The North Atlantic Briefing
Leadership

Who the Hell Gave America Independence?

On a July 4th flight from London Heathrow to Washington Dulles, an India-born executive wonders how the country that now shapes the world once needed independence from Britain - and what America must remember at 250.

Krishna Vardhan Reddy
· · 16 min read
Who the Hell Gave America Independence?

Arjun Mehta was somewhere above the Atlantic when the question first arrived.

Not as a patriotic question.

Not as a historical question.

As a ridiculous one.

The kind of question that sneaks into the mind when the cabin is dark, the dinner tray has been cleared, the seat is flat, the world outside the window is black, and sleep has decided to sit in some other passenger’s row.

Who the hell gave America independence?

He almost laughed.

Then he did laugh, quietly enough not to disturb the woman sleeping across the aisle.

British Airways Flight BA293 had left London Heathrow a little after 5 p.m. and was now heading west toward Washington Dulles. The flight map showed the aircraft crossing the North Atlantic. The screen said there were still several hours to landing.

It was July 4, 2026.

America’s 250th birthday.

Or, more precisely, the 250th anniversary of the day a group of men in Philadelphia declared that thirteen colonies were no longer British colonies.

Arjun looked at that sentence in his own mind and found it almost impossible to process.

America?

British colony?

America needed independence?

From Britain?

The same Britain whose economy now looked modest beside America’s?
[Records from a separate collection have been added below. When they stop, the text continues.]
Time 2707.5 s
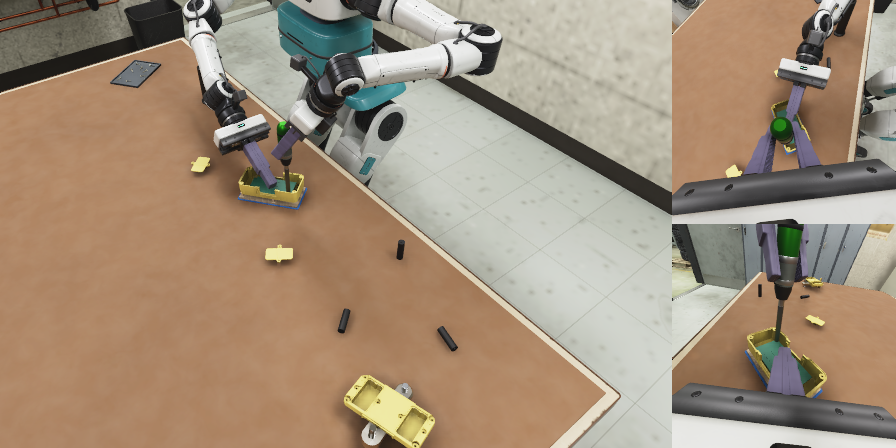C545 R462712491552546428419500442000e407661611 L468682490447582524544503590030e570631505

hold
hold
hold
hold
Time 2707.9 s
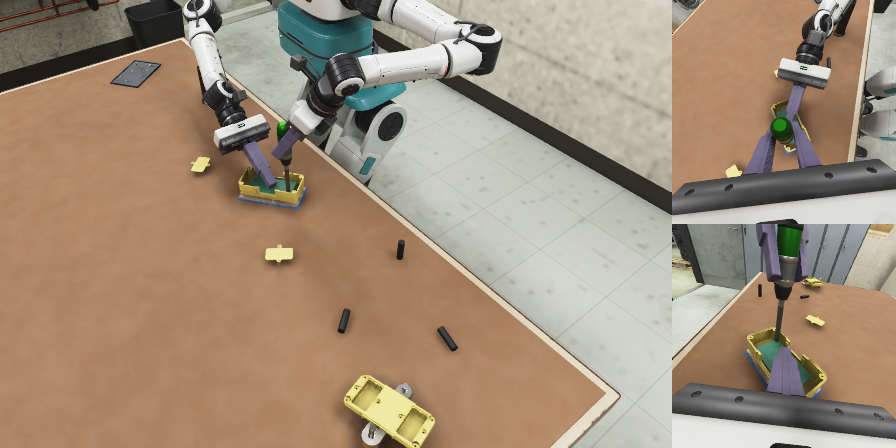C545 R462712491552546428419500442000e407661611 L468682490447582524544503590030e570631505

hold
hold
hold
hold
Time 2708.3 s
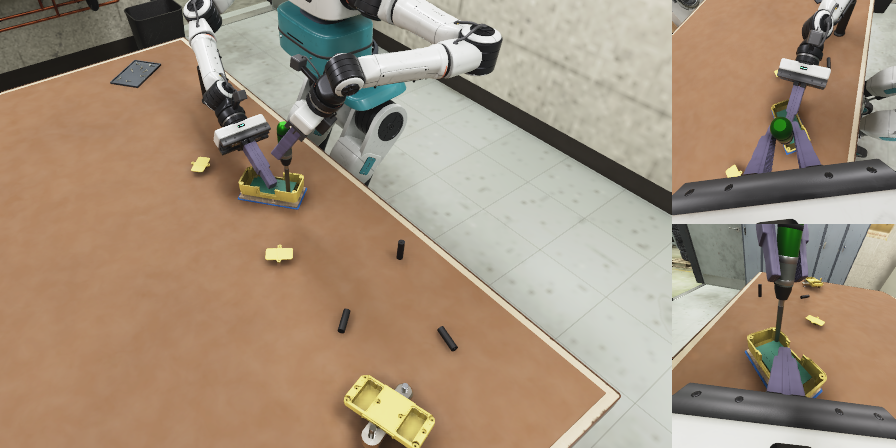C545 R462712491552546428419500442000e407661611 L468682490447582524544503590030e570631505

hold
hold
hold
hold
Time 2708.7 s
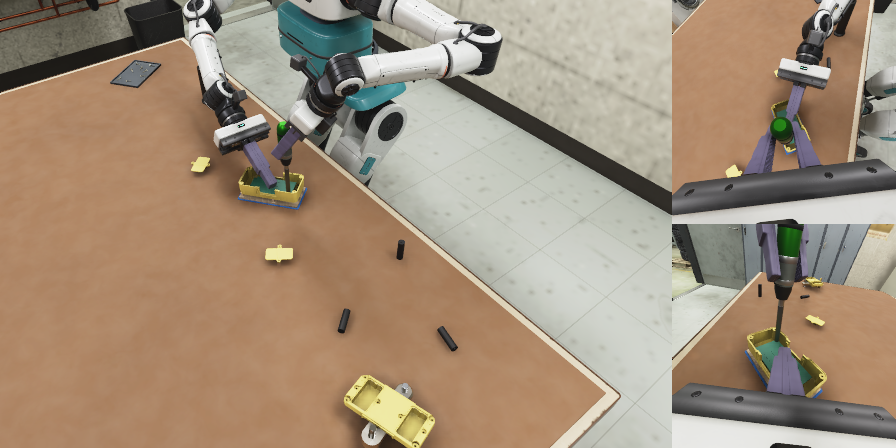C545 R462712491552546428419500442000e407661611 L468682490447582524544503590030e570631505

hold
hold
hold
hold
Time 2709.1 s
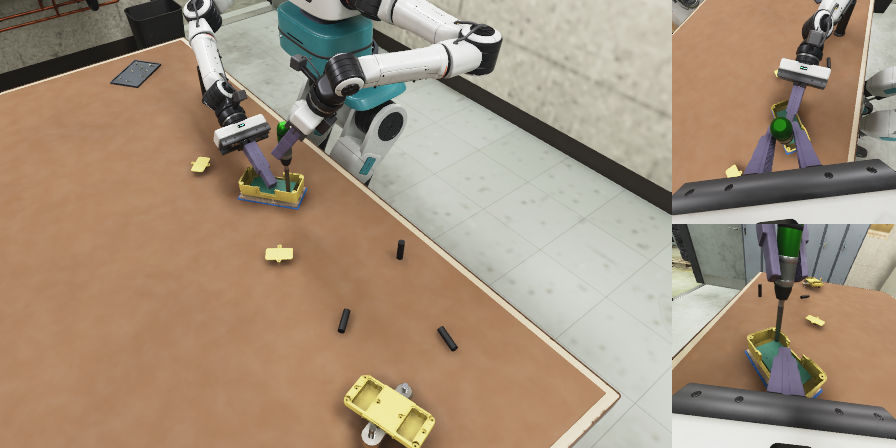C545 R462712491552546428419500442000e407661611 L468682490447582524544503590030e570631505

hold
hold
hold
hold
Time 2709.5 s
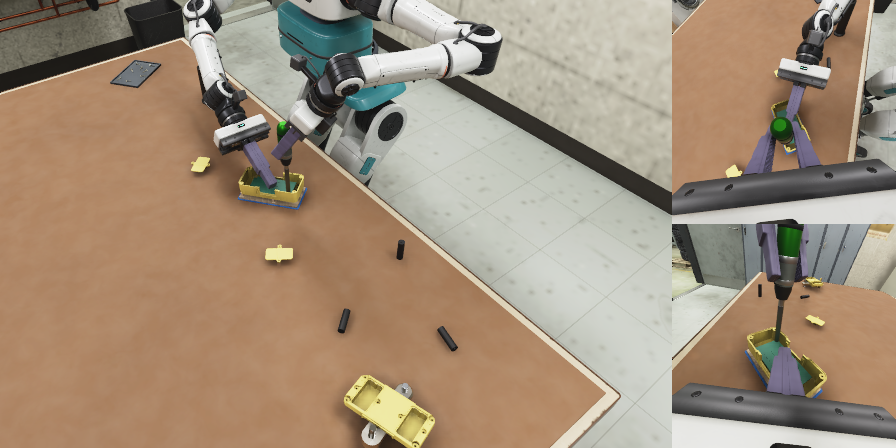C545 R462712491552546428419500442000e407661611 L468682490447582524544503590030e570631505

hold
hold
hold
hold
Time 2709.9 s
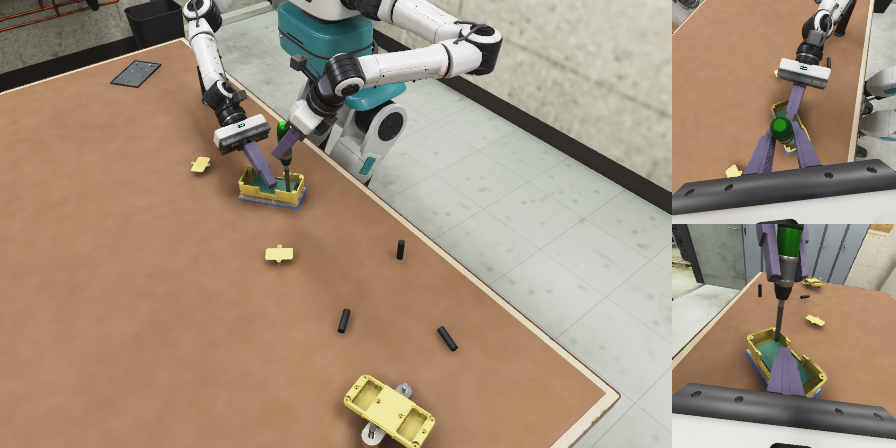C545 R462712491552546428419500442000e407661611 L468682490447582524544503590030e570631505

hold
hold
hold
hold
The same Britain that now watched American companies dominate software, finance, media, defense, cloud computing, AI, entertainment, and half the imagination of the modern world? The same Britain whose brightest graduates often dreamed of crossing the Atlantic the way ambitious people once crossed oceans toward empire?
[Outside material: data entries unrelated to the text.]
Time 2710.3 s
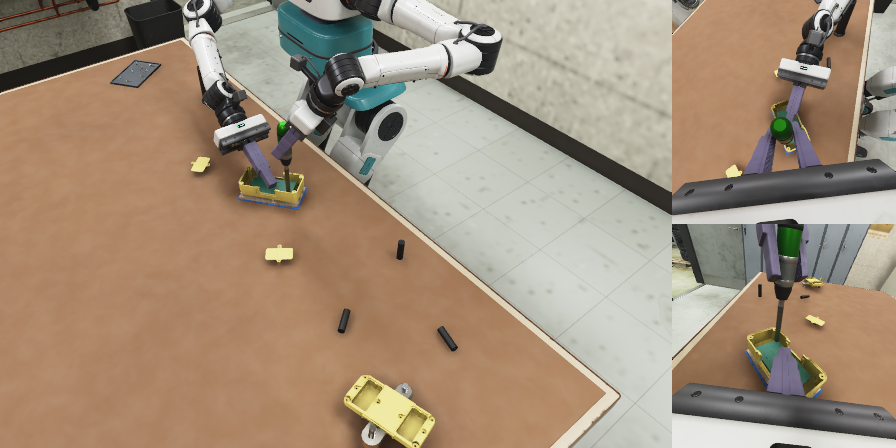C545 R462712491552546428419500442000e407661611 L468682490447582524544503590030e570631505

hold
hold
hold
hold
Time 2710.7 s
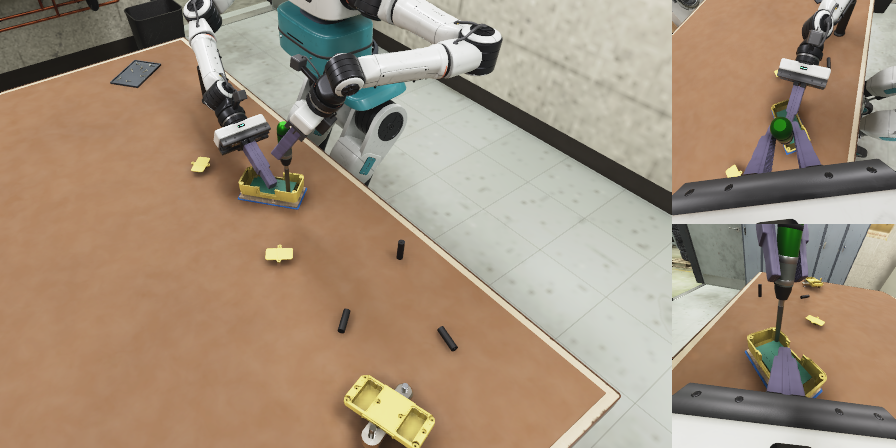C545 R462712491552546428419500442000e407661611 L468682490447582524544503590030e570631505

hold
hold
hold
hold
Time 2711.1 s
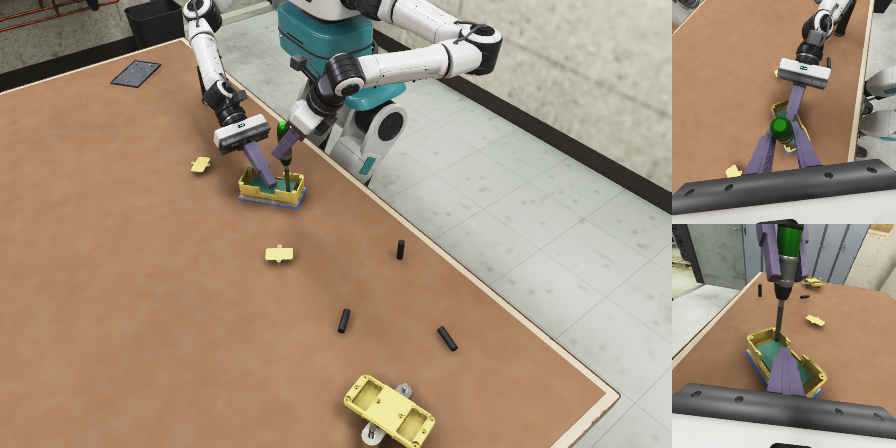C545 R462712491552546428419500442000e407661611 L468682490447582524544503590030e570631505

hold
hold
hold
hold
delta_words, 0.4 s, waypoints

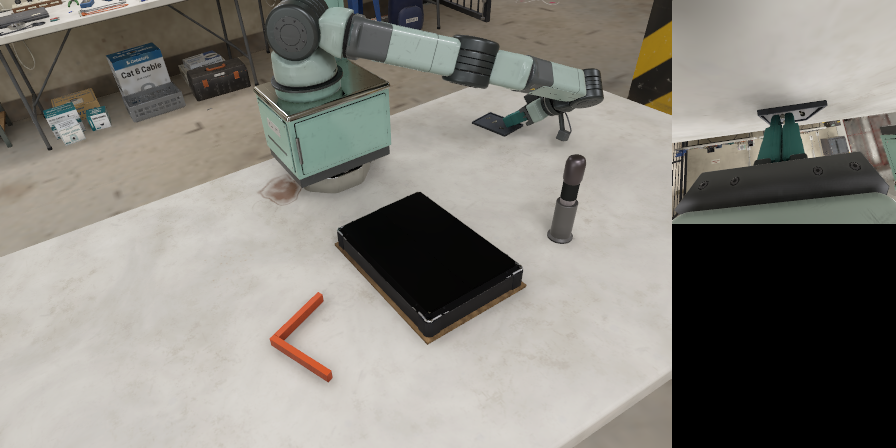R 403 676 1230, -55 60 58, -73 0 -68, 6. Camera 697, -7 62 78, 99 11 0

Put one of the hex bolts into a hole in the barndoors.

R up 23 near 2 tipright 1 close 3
America got independence from Britain?

It felt backwards.

Like being told that the ocean had once asked permission from a pond.

Arjun had been born in Hyderabad, studied in Manchester, built his career in London, and now lived outside Washington, D.C. He had spent his adult life moving between countries that carried empire differently.

India remembered British rule like a wound.

Britain remembered empire like a museum label.

America remembered independence like fireworks.

That difference had always fascinated him.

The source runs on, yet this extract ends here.